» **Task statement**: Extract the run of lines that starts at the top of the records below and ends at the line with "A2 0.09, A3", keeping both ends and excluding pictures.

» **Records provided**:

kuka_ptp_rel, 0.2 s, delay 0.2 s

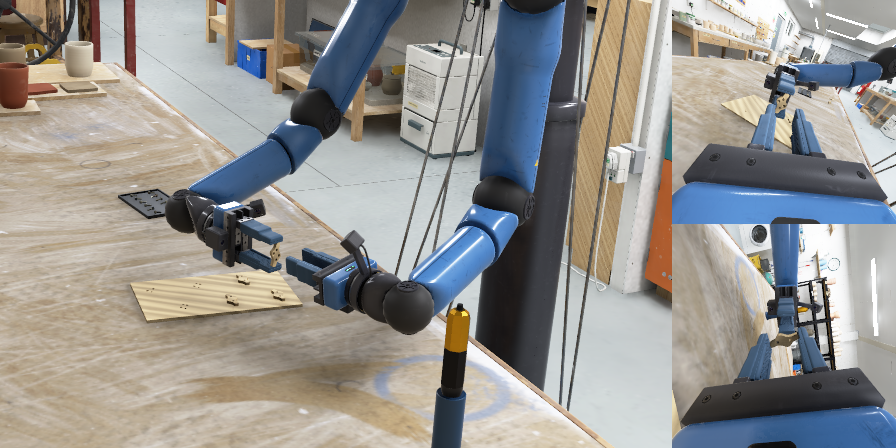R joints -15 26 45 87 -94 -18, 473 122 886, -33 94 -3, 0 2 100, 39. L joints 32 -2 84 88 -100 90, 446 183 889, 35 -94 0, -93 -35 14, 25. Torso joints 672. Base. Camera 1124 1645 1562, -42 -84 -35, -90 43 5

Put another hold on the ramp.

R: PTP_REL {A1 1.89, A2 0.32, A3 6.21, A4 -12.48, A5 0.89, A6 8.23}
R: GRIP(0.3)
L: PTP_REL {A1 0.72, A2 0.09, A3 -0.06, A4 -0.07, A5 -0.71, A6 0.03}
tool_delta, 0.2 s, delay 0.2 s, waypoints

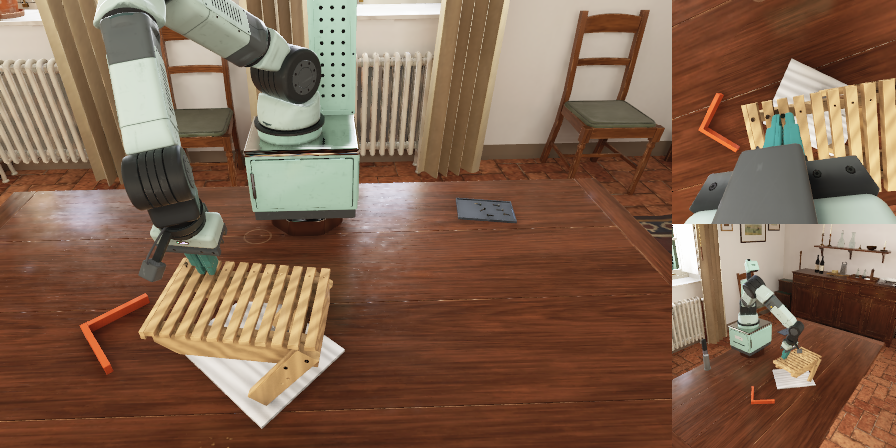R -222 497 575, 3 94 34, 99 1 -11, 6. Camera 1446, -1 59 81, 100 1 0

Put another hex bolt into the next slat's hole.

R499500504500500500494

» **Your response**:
kuka_ptp_rel, 0.2 s, delay 0.2 s

R joints -15 26 45 87 -94 -18, 473 122 886, -33 94 -3, 0 2 100, 39. L joints 32 -2 84 88 -100 90, 446 183 889, 35 -94 0, -93 -35 14, 25. Torso joints 672. Base. Camera 1124 1645 1562, -42 -84 -35, -90 43 5

Put another hold on the ramp.

R: PTP_REL {A1 1.89, A2 0.32, A3 6.21, A4 -12.48, A5 0.89, A6 8.23}
R: GRIP(0.3)
L: PTP_REL {A1 0.72, A2 0.09, A3 -0.06, A4 -0.07, A5 -0.71, A6 0.03}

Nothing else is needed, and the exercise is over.